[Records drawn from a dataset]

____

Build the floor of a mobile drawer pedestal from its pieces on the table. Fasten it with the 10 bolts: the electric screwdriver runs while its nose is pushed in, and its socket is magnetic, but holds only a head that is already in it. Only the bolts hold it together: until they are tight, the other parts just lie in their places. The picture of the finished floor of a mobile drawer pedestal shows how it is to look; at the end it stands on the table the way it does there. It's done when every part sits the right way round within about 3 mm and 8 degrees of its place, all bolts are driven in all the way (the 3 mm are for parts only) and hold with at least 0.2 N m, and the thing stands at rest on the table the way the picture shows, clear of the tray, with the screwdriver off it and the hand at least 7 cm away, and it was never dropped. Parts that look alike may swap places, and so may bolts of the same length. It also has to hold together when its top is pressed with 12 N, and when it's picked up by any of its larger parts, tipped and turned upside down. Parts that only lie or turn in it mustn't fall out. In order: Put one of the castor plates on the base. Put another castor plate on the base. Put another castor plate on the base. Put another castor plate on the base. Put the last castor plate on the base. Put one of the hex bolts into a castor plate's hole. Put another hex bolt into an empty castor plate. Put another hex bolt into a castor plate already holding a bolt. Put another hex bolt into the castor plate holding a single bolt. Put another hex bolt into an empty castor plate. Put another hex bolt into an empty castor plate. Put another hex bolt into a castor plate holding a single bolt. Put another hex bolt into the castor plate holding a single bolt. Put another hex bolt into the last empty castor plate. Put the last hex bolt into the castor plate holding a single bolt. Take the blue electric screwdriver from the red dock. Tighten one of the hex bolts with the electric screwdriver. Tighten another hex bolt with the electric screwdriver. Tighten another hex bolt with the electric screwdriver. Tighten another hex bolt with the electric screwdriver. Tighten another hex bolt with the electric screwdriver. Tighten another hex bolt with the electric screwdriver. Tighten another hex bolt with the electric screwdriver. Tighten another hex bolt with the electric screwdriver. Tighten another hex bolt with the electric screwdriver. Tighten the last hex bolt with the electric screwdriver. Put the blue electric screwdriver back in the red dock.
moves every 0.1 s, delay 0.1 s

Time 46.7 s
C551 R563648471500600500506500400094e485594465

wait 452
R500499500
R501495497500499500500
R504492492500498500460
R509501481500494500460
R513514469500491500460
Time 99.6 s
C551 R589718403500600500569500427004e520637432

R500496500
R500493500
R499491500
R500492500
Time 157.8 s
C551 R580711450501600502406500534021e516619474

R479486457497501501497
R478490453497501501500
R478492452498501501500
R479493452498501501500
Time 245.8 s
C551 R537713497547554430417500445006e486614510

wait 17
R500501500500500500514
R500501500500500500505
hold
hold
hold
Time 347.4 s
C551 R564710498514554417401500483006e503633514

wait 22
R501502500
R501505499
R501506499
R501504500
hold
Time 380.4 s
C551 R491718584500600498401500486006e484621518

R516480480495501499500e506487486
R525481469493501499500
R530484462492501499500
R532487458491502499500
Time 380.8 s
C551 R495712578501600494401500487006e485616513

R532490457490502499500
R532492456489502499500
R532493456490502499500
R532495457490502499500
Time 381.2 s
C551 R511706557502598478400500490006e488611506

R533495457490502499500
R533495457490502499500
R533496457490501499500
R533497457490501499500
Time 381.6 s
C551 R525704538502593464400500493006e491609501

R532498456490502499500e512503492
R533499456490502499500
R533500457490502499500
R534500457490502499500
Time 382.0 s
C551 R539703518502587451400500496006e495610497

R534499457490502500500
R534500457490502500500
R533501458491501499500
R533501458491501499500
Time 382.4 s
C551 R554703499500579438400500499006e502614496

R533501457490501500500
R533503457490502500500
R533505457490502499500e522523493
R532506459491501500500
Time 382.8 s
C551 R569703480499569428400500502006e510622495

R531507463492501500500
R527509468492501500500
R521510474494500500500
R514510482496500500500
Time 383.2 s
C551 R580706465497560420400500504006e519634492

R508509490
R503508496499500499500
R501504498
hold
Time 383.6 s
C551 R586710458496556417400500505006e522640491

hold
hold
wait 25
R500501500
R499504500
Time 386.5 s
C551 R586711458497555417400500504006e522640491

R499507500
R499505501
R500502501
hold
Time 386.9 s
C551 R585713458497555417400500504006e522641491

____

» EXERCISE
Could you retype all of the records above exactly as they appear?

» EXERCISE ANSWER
Build the floor of a mobile drawer pedestal from its pieces on the table. Fasten it with the 10 bolts: the electric screwdriver runs while its nose is pushed in, and its socket is magnetic, but holds only a head that is already in it. Only the bolts hold it together: until they are tight, the other parts just lie in their places. The picture of the finished floor of a mobile drawer pedestal shows how it is to look; at the end it stands on the table the way it does there. It's done when every part sits the right way round within about 3 mm and 8 degrees of its place, all bolts are driven in all the way (the 3 mm are for parts only) and hold with at least 0.2 N m, and the thing stands at rest on the table the way the picture shows, clear of the tray, with the screwdriver off it and the hand at least 7 cm away, and it was never dropped. Parts that look alike may swap places, and so may bolts of the same length. It also has to hold together when its top is pressed with 12 N, and when it's picked up by any of its larger parts, tipped and turned upside down. Parts that only lie or turn in it mustn't fall out. In order: Put one of the castor plates on the base. Put another castor plate on the base. Put another castor plate on the base. Put another castor plate on the base. Put the last castor plate on the base. Put one of the hex bolts into a castor plate's hole. Put another hex bolt into an empty castor plate. Put another hex bolt into a castor plate already holding a bolt. Put another hex bolt into the castor plate holding a single bolt. Put another hex bolt into an empty castor plate. Put another hex bolt into an empty castor plate. Put another hex bolt into a castor plate holding a single bolt. Put another hex bolt into the castor plate holding a single bolt. Put another hex bolt into the last empty castor plate. Put the last hex bolt into the castor plate holding a single bolt. Take the blue electric screwdriver from the red dock. Tighten one of the hex bolts with the electric screwdriver. Tighten another hex bolt with the electric screwdriver. Tighten another hex bolt with the electric screwdriver. Tighten another hex bolt with the electric screwdriver. Tighten another hex bolt with the electric screwdriver. Tighten another hex bolt with the electric screwdriver. Tighten another hex bolt with the electric screwdriver. Tighten another hex bolt with the electric screwdriver. Tighten another hex bolt with the electric screwdriver. Tighten the last hex bolt with the electric screwdriver. Put the blue electric screwdriver back in the red dock.
moves every 0.1 s, delay 0.1 s

Time 46.7 s
C551 R563648471500600500506500400094e485594465

wait 452
R500499500
R501495497500499500500
R504492492500498500460
R509501481500494500460
R513514469500491500460
Time 99.6 s
C551 R589718403500600500569500427004e520637432

R500496500
R500493500
R499491500
R500492500
Time 157.8 s
C551 R580711450501600502406500534021e516619474

R479486457497501501497
R478490453497501501500
R478492452498501501500
R479493452498501501500
Time 245.8 s
C551 R537713497547554430417500445006e486614510

wait 17
R500501500500500500514
R500501500500500500505
hold
hold
hold
Time 347.4 s
C551 R564710498514554417401500483006e503633514

wait 22
R501502500
R501505499
R501506499
R501504500
hold
Time 380.4 s
C551 R491718584500600498401500486006e484621518

R516480480495501499500e506487486
R525481469493501499500
R530484462492501499500
R532487458491502499500
Time 380.8 s
C551 R495712578501600494401500487006e485616513

R532490457490502499500
R532492456489502499500
R532493456490502499500
R532495457490502499500
Time 381.2 s
C551 R511706557502598478400500490006e488611506

R533495457490502499500
R533495457490502499500
R533496457490501499500
R533497457490501499500
Time 381.6 s
C551 R525704538502593464400500493006e491609501

R532498456490502499500e512503492
R533499456490502499500
R533500457490502499500
R534500457490502499500
Time 382.0 s
C551 R539703518502587451400500496006e495610497

R534499457490502500500
R534500457490502500500
R533501458491501499500
R533501458491501499500
Time 382.4 s
C551 R554703499500579438400500499006e502614496

R533501457490501500500
R533503457490502500500
R533505457490502499500e522523493
R532506459491501500500
Time 382.8 s
C551 R569703480499569428400500502006e510622495

R531507463492501500500
R527509468492501500500
R521510474494500500500
R514510482496500500500
Time 383.2 s
C551 R580706465497560420400500504006e519634492

R508509490
R503508496499500499500
R501504498
hold
Time 383.6 s
C551 R586710458496556417400500505006e522640491

hold
hold
wait 25
R500501500
R499504500
Time 386.5 s
C551 R586711458497555417400500504006e522640491

R499507500
R499505501
R500502501
hold
Time 386.9 s
C551 R585713458497555417400500504006e522641491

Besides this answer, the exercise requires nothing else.